London que era, curiosamente, considerado um progressista, viveu numa época em que os progressistas acreditavam serem infinitos os recursos do planeta e que estes se mantinham intactos e disponíveis para serem transformados em quantidades ilimitadas de produtos. Acreditava no mito do crescimento eterno. Deitar fora o que atingira o prazo de duração programado resolvia os problemas sociais do desemprego. Para London, a solução seria planear a obsolescência dos produtos, para induzir a necessidade de serem substituídos e assim acelerar a produção de novos equipamentos e bens, estimulando a economia. Uma versão da antiga “lei de Say”, de que tudo o que pode ser produzido pode ser consumido. Produza-se então muito, que muito será consumido e todos terão trabalho!

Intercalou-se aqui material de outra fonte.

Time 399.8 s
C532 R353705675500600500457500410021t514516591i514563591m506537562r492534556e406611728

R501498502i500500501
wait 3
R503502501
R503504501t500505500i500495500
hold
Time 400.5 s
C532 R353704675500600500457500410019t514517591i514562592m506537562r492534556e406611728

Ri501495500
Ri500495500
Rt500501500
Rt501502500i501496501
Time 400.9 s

De acordo com London, o principal problema seria o reacionarismo “ultrarretencionista” (de adiamento de compra e de poupança) dos consumidores nos períodos de crise, durante os quais “as pessoas tendem a manter os seus carros, equipamentos, roupas por muito mais tempo do que apontariam as curvas estatísticas”. A solução de London seria “não só planear o que produzir, mas também planear a destruição (a saída do mercado) dos objetos obsoletos”. (O que podia incluir pessoas). Ele propunha tabelar a obsolescência dos bens de consumo no momento do seu fabrico, porque assim haveria sempre trabalho, uma vez que a procura contínua de produtos novos manteria a produção constante. Apostava na destruição dos artefactos materiais como motor do mundo. Um mundo sempre novo em folha.

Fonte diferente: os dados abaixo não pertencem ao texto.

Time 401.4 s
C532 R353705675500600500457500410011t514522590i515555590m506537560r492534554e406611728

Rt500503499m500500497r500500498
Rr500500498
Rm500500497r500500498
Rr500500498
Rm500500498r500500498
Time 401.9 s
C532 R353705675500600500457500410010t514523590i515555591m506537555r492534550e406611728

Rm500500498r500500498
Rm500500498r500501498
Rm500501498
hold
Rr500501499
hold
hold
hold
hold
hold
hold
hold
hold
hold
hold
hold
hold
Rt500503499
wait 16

O neoliberalismo assente nestes princípios e a resposta instintiva de Trump e de Boris Johnson à epidemia foi a de a considerar uma oportunidade para uma lucrativa operação de obsolescência (se programada, se fortuita é outra questão). Só quando se aperceberam do clamor da opinião pública e viram a popularidade ameaçada surgiram a manifestar a sua preocupação e a atribuir a responsabilidade a um hipotético inimigo — Trump refere sempre o “vírus chinês”. Política da mais demagógica, mas só os irredutíveis crentes esperam princípios destas personagens!

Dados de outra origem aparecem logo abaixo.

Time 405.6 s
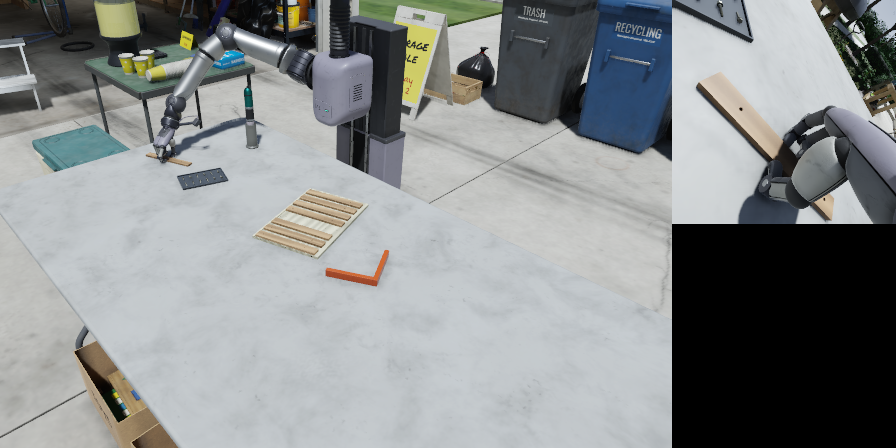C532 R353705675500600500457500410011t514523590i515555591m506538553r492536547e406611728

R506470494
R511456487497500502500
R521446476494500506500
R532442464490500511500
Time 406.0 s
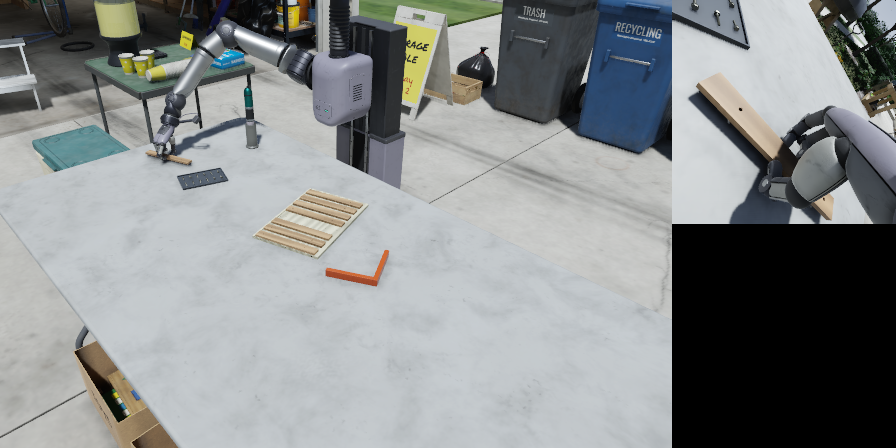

Tal como os grandes investidores exigem das empresas que controlam um prazo de vida pré-estabelecido a todos os produtos, que depois de vendidos e usados dentro do prazo de validade económica estariam comercialmente ‘mortos’ e seriam destruídos, assim também aconteceria com os seres humanos da “força de trabalho”, meras máquinas com data de abate.
Deixar a natureza realizar a sua função de eliminar os mais fracos é uma escolha ideológica, a que a teoria da imunidade de grupo apenas dá cobertura científica. A moral está fora destas análises. As classes dirigentes são natural e historicamente apoiantes de um cocktail de eugenismo (métodos para aperfeiçoamento da “raça” humana) e de malthusianismo (limitação da população para evitar problemas como a fome e a miséria).
A questão que se coloca agora é a de como construir aquilo que alguns designam como uma “sociedade convivial” nos escombros políticos, sociais e ideológicos deixados por esta epidemia de coronavírus e de neoliberalismo. A questão é, ainda, a de os cidadãos das sociedades de economias avançadas perceberem que ao colocarem no poder dirigentes como Johnson, Trump, para já não falar de Bolsonaro (Putin e Jinping surgem de outras circunstâncias) estão a colocar as raposas a tratar do galinheiro.
Até conseguirmos ganhar essa consciência e tirar conclusões, temos de viver reconhecendo que o pânico não contribui para aumentar as nossas possibilidades de sobrevivência. Devemos aproveitar este tempo começando a pensar como enfrentar o futuro com novas pandemias, com escassez de recursos, com catástrofes ambientais e com dirigentes políticos cada vez mais primários, interessados antes de tudo na sua sobrevivência e na do grupo, cada vez mais restrito dos que com eles sobreviverão.
A imagem que poderia acompanhar este texto seria dos anos 70, no telhado da embaixada dos EUA em Saigão, com os vietnamitas amigos dos americanos a tentarem desesperadamente agarrar-se ao último helicóptero que vai descolar e deixar para trás os desgraçados abandonados à sua sorte.